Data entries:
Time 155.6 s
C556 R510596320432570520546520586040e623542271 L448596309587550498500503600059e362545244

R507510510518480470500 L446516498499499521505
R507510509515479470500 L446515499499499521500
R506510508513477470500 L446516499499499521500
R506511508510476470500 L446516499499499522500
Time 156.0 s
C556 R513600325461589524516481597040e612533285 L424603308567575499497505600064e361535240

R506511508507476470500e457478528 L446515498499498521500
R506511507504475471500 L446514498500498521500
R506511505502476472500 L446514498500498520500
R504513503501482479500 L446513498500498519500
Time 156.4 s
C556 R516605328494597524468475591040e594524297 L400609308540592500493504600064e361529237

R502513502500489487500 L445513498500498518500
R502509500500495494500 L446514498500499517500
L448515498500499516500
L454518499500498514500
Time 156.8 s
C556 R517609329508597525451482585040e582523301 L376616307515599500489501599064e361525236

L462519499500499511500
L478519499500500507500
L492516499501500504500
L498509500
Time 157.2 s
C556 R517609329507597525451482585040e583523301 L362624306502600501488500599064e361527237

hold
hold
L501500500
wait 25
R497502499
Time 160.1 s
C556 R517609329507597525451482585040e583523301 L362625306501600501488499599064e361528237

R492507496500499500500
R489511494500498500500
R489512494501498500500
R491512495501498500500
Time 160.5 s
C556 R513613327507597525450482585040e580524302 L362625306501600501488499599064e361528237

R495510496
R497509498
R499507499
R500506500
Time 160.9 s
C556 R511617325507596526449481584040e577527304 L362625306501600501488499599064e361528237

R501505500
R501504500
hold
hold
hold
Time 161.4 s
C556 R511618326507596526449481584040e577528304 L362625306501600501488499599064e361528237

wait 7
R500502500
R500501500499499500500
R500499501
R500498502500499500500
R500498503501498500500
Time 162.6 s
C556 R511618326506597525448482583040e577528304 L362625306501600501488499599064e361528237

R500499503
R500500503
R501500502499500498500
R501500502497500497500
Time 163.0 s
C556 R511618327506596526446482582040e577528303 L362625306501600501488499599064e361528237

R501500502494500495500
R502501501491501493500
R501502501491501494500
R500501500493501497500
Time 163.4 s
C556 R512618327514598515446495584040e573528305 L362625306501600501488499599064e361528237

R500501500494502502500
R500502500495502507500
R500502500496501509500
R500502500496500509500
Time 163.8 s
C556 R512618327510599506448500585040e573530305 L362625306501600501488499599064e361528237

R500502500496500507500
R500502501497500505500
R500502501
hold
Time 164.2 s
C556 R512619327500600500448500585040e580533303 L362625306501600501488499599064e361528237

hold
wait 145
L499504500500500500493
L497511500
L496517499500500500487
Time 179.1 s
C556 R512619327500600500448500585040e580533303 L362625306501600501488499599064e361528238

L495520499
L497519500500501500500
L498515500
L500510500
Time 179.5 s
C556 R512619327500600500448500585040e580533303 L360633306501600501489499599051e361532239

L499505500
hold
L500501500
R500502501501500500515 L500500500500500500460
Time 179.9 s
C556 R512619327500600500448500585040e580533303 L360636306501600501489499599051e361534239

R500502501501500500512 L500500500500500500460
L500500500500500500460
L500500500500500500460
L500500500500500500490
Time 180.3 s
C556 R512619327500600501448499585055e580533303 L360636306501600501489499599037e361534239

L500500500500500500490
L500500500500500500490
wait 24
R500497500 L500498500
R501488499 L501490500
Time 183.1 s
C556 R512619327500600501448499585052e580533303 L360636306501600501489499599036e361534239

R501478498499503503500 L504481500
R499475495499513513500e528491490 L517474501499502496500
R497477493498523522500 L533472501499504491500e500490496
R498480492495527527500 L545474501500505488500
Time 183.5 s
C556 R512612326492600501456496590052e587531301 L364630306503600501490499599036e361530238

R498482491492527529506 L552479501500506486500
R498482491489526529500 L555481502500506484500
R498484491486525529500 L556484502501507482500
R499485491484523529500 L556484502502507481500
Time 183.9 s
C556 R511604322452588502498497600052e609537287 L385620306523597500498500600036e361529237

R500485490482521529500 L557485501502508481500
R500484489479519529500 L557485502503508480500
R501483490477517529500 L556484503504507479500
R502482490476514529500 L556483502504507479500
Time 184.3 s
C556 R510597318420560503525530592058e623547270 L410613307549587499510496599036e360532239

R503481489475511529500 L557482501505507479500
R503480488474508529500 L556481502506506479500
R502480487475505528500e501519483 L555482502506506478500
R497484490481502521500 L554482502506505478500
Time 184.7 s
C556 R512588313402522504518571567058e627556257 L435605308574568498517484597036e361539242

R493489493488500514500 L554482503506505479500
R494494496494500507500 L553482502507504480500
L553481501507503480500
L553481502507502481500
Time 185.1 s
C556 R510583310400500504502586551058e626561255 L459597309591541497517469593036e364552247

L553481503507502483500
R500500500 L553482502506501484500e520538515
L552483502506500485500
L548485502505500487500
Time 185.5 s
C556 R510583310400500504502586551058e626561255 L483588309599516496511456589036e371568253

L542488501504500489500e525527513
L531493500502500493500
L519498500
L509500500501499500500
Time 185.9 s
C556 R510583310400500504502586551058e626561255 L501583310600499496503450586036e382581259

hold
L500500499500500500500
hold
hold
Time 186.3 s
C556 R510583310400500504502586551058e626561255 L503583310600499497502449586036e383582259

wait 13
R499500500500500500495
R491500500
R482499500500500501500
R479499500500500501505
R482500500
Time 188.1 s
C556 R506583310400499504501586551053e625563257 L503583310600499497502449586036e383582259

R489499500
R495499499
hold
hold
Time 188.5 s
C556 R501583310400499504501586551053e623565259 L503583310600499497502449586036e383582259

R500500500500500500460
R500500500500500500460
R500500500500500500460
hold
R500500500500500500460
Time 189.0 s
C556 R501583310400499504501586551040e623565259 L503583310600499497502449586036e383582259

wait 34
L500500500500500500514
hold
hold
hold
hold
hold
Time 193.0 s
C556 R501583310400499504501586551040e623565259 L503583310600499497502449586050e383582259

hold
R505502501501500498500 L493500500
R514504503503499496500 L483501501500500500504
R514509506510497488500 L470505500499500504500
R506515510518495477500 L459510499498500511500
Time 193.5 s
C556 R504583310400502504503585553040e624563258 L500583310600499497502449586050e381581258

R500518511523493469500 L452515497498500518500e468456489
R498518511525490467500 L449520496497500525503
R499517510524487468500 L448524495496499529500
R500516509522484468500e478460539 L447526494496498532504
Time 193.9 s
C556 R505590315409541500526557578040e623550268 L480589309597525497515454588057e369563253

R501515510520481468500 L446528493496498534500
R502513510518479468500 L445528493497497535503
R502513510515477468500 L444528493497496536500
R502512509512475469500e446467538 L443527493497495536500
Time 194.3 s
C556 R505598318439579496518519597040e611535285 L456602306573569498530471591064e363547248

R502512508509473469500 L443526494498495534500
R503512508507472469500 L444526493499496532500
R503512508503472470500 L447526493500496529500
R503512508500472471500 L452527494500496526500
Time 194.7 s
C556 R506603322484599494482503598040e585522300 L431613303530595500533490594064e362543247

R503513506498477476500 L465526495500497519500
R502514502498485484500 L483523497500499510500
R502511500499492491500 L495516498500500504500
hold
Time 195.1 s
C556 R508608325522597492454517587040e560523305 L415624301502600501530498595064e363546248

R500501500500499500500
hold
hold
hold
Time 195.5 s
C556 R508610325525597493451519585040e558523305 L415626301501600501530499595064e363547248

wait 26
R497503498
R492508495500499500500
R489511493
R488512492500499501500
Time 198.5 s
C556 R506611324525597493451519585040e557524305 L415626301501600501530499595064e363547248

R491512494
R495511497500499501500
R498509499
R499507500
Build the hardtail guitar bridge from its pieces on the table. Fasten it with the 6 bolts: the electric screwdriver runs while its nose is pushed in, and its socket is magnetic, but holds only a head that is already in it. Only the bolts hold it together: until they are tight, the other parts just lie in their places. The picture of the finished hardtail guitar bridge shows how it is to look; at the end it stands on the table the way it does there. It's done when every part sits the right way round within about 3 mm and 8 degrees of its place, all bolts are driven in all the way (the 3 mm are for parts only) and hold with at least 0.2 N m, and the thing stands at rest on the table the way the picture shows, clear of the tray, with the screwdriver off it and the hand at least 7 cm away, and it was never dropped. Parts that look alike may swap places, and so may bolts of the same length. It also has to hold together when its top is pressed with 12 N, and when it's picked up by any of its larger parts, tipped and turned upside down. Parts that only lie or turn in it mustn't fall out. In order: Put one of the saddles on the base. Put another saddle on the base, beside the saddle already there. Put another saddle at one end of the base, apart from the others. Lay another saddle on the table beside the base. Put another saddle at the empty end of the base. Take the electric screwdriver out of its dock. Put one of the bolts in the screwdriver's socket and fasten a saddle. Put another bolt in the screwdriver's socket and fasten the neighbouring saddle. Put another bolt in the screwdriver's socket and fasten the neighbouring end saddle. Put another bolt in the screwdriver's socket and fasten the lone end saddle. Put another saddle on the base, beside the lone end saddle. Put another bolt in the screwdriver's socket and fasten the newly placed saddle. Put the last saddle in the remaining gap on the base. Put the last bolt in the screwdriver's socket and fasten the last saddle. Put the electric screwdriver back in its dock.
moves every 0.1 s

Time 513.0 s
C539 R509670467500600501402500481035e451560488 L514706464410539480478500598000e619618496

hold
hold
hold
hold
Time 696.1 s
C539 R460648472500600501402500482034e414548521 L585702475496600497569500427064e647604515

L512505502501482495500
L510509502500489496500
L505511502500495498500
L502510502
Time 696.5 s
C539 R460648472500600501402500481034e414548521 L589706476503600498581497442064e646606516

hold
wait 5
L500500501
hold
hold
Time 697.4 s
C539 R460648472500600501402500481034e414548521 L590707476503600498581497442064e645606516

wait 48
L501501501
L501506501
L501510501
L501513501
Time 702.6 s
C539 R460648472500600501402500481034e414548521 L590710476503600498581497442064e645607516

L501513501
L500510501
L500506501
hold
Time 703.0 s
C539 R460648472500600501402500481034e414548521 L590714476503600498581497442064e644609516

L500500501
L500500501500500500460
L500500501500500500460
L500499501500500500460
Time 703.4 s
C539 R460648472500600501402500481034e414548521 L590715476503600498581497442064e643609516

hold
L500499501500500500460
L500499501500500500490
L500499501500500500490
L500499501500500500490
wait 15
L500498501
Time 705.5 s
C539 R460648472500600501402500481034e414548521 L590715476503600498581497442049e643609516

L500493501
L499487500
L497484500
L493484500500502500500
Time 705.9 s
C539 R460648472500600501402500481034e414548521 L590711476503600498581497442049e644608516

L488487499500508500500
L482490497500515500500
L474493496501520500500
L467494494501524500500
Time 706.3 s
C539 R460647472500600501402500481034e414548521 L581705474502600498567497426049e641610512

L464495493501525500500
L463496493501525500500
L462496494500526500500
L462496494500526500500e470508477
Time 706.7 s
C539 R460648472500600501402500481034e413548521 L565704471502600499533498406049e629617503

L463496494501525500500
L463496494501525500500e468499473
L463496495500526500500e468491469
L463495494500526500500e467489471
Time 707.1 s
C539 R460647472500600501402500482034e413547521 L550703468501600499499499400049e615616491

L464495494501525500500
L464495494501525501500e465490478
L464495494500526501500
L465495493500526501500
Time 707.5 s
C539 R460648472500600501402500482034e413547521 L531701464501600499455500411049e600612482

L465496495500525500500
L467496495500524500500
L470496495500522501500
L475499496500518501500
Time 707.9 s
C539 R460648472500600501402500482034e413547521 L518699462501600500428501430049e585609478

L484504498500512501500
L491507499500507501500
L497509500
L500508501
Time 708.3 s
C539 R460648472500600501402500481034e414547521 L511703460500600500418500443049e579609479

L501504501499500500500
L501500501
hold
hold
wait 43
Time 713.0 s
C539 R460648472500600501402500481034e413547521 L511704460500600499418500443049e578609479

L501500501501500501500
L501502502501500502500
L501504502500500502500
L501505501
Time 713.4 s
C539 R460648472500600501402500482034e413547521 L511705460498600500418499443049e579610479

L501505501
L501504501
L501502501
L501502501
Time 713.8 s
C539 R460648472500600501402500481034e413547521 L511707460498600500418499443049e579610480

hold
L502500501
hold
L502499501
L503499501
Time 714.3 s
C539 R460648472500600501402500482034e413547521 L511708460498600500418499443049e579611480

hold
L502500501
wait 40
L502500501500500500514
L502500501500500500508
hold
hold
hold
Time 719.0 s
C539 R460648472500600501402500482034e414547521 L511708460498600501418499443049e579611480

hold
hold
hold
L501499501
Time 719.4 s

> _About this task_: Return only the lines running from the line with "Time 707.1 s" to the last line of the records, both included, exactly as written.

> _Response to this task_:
Time 707.1 s
C539 R460647472500600501402500482034e413547521 L550703468501600499499499400049e615616491

L464495494501525500500
L464495494501525501500e465490478
L464495494500526501500
L465495493500526501500
Time 707.5 s
C539 R460648472500600501402500482034e413547521 L531701464501600499455500411049e600612482

L465496495500525500500
L467496495500524500500
L470496495500522501500
L475499496500518501500
Time 707.9 s
C539 R460648472500600501402500482034e413547521 L518699462501600500428501430049e585609478

L484504498500512501500
L491507499500507501500
L497509500
L500508501
Time 708.3 s
C539 R460648472500600501402500481034e414547521 L511703460500600500418500443049e579609479

L501504501499500500500
L501500501
hold
hold
wait 43
Time 713.0 s
C539 R460648472500600501402500481034e413547521 L511704460500600499418500443049e578609479

L501500501501500501500
L501502502501500502500
L501504502500500502500
L501505501
Time 713.4 s
C539 R460648472500600501402500482034e413547521 L511705460498600500418499443049e579610479

L501505501
L501504501
L501502501
L501502501
Time 713.8 s
C539 R460648472500600501402500481034e413547521 L511707460498600500418499443049e579610480

hold
L502500501
hold
L502499501
L503499501
Time 714.3 s
C539 R460648472500600501402500482034e413547521 L511708460498600500418499443049e579611480

hold
L502500501
wait 40
L502500501500500500514
L502500501500500500508
hold
hold
hold
Time 719.0 s
C539 R460648472500600501402500482034e414547521 L511708460498600501418499443049e579611480

hold
hold
hold
L501499501
Time 719.4 s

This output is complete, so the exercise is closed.